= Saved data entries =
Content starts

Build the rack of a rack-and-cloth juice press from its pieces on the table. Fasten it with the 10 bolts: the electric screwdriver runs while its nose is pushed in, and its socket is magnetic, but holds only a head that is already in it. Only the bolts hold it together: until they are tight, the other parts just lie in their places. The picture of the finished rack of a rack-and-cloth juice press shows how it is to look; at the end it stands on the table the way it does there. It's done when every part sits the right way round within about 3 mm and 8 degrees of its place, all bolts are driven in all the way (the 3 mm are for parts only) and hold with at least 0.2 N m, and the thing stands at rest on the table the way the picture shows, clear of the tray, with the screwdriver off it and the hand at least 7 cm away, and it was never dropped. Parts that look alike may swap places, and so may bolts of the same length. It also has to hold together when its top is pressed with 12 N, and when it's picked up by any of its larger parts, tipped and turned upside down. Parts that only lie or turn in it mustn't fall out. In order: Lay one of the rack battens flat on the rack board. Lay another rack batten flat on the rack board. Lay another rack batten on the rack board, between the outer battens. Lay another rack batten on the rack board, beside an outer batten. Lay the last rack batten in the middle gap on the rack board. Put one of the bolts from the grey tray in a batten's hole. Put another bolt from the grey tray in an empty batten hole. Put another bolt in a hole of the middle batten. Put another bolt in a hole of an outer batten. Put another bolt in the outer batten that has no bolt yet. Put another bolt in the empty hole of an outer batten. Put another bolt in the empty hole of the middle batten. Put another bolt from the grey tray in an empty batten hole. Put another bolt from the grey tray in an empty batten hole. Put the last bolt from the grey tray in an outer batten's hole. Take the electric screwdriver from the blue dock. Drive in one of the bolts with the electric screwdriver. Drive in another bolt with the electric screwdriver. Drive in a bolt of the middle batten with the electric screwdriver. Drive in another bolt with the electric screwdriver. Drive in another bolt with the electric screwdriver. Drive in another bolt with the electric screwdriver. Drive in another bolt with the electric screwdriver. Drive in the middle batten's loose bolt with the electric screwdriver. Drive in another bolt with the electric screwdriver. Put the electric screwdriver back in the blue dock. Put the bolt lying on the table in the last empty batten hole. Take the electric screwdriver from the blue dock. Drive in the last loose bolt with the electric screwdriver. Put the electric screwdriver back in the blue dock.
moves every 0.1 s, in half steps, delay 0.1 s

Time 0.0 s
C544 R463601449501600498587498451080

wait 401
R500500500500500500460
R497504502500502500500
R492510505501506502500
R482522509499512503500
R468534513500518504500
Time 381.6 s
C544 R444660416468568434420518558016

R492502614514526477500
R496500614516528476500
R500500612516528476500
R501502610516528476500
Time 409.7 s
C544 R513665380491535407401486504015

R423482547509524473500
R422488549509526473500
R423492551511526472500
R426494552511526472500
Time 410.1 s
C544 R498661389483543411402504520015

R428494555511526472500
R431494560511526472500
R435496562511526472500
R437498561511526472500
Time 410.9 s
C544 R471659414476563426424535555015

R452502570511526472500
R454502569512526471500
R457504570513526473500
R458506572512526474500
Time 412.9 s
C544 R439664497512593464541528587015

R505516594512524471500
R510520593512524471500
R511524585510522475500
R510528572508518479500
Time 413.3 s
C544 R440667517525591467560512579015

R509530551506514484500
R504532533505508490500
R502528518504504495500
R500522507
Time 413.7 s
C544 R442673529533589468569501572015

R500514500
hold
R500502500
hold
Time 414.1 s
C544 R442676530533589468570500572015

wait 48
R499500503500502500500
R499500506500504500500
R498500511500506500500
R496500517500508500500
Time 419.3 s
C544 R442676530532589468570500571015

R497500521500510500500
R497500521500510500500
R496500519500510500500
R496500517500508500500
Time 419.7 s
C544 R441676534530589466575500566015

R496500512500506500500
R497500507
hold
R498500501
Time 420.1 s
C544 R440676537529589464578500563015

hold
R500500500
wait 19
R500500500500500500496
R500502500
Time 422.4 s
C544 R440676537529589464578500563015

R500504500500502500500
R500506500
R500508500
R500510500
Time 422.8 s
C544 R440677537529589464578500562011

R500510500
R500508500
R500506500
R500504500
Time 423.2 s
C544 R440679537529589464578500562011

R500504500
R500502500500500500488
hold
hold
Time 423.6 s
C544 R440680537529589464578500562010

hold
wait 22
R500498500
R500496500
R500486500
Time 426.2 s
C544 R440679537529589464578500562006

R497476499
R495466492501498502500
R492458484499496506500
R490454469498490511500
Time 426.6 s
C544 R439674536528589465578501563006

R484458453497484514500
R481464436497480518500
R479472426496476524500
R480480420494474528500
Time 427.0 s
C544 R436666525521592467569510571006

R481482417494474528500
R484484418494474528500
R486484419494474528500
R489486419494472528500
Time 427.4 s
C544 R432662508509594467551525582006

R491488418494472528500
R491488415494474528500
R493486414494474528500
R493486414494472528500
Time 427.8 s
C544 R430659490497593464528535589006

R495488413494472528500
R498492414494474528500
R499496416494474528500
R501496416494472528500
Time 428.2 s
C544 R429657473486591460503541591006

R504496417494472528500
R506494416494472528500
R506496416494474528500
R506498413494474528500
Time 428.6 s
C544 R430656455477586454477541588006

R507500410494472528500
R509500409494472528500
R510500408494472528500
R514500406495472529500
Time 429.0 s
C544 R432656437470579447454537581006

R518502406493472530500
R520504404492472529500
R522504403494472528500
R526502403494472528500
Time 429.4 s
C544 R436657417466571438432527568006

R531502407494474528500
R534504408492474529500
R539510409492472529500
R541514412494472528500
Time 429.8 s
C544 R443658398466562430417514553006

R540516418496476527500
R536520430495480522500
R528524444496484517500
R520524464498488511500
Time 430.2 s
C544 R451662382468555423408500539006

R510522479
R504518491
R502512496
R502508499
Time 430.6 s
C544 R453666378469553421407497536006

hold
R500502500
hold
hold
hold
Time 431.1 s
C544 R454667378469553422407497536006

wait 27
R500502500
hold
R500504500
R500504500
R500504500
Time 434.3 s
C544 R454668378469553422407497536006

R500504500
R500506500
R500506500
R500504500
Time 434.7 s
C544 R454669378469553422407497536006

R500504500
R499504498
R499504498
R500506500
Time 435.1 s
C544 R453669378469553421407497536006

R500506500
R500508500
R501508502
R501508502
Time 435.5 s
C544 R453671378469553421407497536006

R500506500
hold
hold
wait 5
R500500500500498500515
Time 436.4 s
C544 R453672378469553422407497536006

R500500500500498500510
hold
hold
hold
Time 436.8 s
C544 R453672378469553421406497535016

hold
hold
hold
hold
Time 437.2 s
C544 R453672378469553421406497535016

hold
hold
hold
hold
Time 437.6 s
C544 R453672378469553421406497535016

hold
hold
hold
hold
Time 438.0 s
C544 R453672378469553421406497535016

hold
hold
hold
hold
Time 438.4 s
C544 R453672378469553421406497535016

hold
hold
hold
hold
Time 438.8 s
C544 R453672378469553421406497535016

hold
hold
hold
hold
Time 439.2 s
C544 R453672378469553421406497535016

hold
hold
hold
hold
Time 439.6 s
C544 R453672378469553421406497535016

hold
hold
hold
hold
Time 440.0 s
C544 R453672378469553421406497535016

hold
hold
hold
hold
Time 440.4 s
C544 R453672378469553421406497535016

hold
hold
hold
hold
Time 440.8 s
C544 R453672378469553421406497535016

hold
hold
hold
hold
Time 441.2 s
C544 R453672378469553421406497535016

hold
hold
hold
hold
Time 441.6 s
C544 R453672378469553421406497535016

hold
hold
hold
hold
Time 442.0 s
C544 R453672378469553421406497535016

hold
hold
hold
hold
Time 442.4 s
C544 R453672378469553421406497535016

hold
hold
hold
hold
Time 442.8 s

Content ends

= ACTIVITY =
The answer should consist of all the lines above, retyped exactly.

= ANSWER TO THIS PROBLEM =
Build the rack of a rack-and-cloth juice press from its pieces on the table. Fasten it with the 10 bolts: the electric screwdriver runs while its nose is pushed in, and its socket is magnetic, but holds only a head that is already in it. Only the bolts hold it together: until they are tight, the other parts just lie in their places. The picture of the finished rack of a rack-and-cloth juice press shows how it is to look; at the end it stands on the table the way it does there. It's done when every part sits the right way round within about 3 mm and 8 degrees of its place, all bolts are driven in all the way (the 3 mm are for parts only) and hold with at least 0.2 N m, and the thing stands at rest on the table the way the picture shows, clear of the tray, with the screwdriver off it and the hand at least 7 cm away, and it was never dropped. Parts that look alike may swap places, and so may bolts of the same length. It also has to hold together when its top is pressed with 12 N, and when it's picked up by any of its larger parts, tipped and turned upside down. Parts that only lie or turn in it mustn't fall out. In order: Lay one of the rack battens flat on the rack board. Lay another rack batten flat on the rack board. Lay another rack batten on the rack board, between the outer battens. Lay another rack batten on the rack board, beside an outer batten. Lay the last rack batten in the middle gap on the rack board. Put one of the bolts from the grey tray in a batten's hole. Put another bolt from the grey tray in an empty batten hole. Put another bolt in a hole of the middle batten. Put another bolt in a hole of an outer batten. Put another bolt in the outer batten that has no bolt yet. Put another bolt in the empty hole of an outer batten. Put another bolt in the empty hole of the middle batten. Put another bolt from the grey tray in an empty batten hole. Put another bolt from the grey tray in an empty batten hole. Put the last bolt from the grey tray in an outer batten's hole. Take the electric screwdriver from the blue dock. Drive in one of the bolts with the electric screwdriver. Drive in another bolt with the electric screwdriver. Drive in a bolt of the middle batten with the electric screwdriver. Drive in another bolt with the electric screwdriver. Drive in another bolt with the electric screwdriver. Drive in another bolt with the electric screwdriver. Drive in another bolt with the electric screwdriver. Drive in the middle batten's loose bolt with the electric screwdriver. Drive in another bolt with the electric screwdriver. Put the electric screwdriver back in the blue dock. Put the bolt lying on the table in the last empty batten hole. Take the electric screwdriver from the blue dock. Drive in the last loose bolt with the electric screwdriver. Put the electric screwdriver back in the blue dock.
moves every 0.1 s, in half steps, delay 0.1 s

Time 0.0 s
C544 R463601449501600498587498451080

wait 401
R500500500500500500460
R497504502500502500500
R492510505501506502500
R482522509499512503500
R468534513500518504500
Time 381.6 s
C544 R444660416468568434420518558016

R492502614514526477500
R496500614516528476500
R500500612516528476500
R501502610516528476500
Time 409.7 s
C544 R513665380491535407401486504015

R423482547509524473500
R422488549509526473500
R423492551511526472500
R426494552511526472500
Time 410.1 s
C544 R498661389483543411402504520015

R428494555511526472500
R431494560511526472500
R435496562511526472500
R437498561511526472500
Time 410.9 s
C544 R471659414476563426424535555015

R452502570511526472500
R454502569512526471500
R457504570513526473500
R458506572512526474500
Time 412.9 s
C544 R439664497512593464541528587015

R505516594512524471500
R510520593512524471500
R511524585510522475500
R510528572508518479500
Time 413.3 s
C544 R440667517525591467560512579015

R509530551506514484500
R504532533505508490500
R502528518504504495500
R500522507
Time 413.7 s
C544 R442673529533589468569501572015

R500514500
hold
R500502500
hold
Time 414.1 s
C544 R442676530533589468570500572015

wait 48
R499500503500502500500
R499500506500504500500
R498500511500506500500
R496500517500508500500
Time 419.3 s
C544 R442676530532589468570500571015

R497500521500510500500
R497500521500510500500
R496500519500510500500
R496500517500508500500
Time 419.7 s
C544 R441676534530589466575500566015

R496500512500506500500
R497500507
hold
R498500501
Time 420.1 s
C544 R440676537529589464578500563015

hold
R500500500
wait 19
R500500500500500500496
R500502500
Time 422.4 s
C544 R440676537529589464578500563015

R500504500500502500500
R500506500
R500508500
R500510500
Time 422.8 s
C544 R440677537529589464578500562011

R500510500
R500508500
R500506500
R500504500
Time 423.2 s
C544 R440679537529589464578500562011

R500504500
R500502500500500500488
hold
hold
Time 423.6 s
C544 R440680537529589464578500562010

hold
wait 22
R500498500
R500496500
R500486500
Time 426.2 s
C544 R440679537529589464578500562006

R497476499
R495466492501498502500
R492458484499496506500
R490454469498490511500
Time 426.6 s
C544 R439674536528589465578501563006

R484458453497484514500
R481464436497480518500
R479472426496476524500
R480480420494474528500
Time 427.0 s
C544 R436666525521592467569510571006

R481482417494474528500
R484484418494474528500
R486484419494474528500
R489486419494472528500
Time 427.4 s
C544 R432662508509594467551525582006

R491488418494472528500
R491488415494474528500
R493486414494474528500
R493486414494472528500
Time 427.8 s
C544 R430659490497593464528535589006

R495488413494472528500
R498492414494474528500
R499496416494474528500
R501496416494472528500
Time 428.2 s
C544 R429657473486591460503541591006

R504496417494472528500
R506494416494472528500
R506496416494474528500
R506498413494474528500
Time 428.6 s
C544 R430656455477586454477541588006

R507500410494472528500
R509500409494472528500
R510500408494472528500
R514500406495472529500
Time 429.0 s
C544 R432656437470579447454537581006

R518502406493472530500
R520504404492472529500
R522504403494472528500
R526502403494472528500
Time 429.4 s
C544 R436657417466571438432527568006

R531502407494474528500
R534504408492474529500
R539510409492472529500
R541514412494472528500
Time 429.8 s
C544 R443658398466562430417514553006

R540516418496476527500
R536520430495480522500
R528524444496484517500
R520524464498488511500
Time 430.2 s
C544 R451662382468555423408500539006

R510522479
R504518491
R502512496
R502508499
Time 430.6 s
C544 R453666378469553421407497536006

hold
R500502500
hold
hold
hold
Time 431.1 s
C544 R454667378469553422407497536006

wait 27
R500502500
hold
R500504500
R500504500
R500504500
Time 434.3 s
C544 R454668378469553422407497536006

R500504500
R500506500
R500506500
R500504500
Time 434.7 s
C544 R454669378469553422407497536006

R500504500
R499504498
R499504498
R500506500
Time 435.1 s
C544 R453669378469553421407497536006

R500506500
R500508500
R501508502
R501508502
Time 435.5 s
C544 R453671378469553421407497536006

R500506500
hold
hold
wait 5
R500500500500498500515
Time 436.4 s
C544 R453672378469553422407497536006

R500500500500498500510
hold
hold
hold
Time 436.8 s
C544 R453672378469553421406497535016

hold
hold
hold
hold
Time 437.2 s
C544 R453672378469553421406497535016

hold
hold
hold
hold
Time 437.6 s
C544 R453672378469553421406497535016

hold
hold
hold
hold
Time 438.0 s
C544 R453672378469553421406497535016

hold
hold
hold
hold
Time 438.4 s
C544 R453672378469553421406497535016

hold
hold
hold
hold
Time 438.8 s
C544 R453672378469553421406497535016

hold
hold
hold
hold
Time 439.2 s
C544 R453672378469553421406497535016

hold
hold
hold
hold
Time 439.6 s
C544 R453672378469553421406497535016

hold
hold
hold
hold
Time 440.0 s
C544 R453672378469553421406497535016

hold
hold
hold
hold
Time 440.4 s
C544 R453672378469553421406497535016

hold
hold
hold
hold
Time 440.8 s
C544 R453672378469553421406497535016

hold
hold
hold
hold
Time 441.2 s
C544 R453672378469553421406497535016

hold
hold
hold
hold
Time 441.6 s
C544 R453672378469553421406497535016

hold
hold
hold
hold
Time 442.0 s
C544 R453672378469553421406497535016

hold
hold
hold
hold
Time 442.4 s
C544 R453672378469553421406497535016

hold
hold
hold
hold
Time 442.8 s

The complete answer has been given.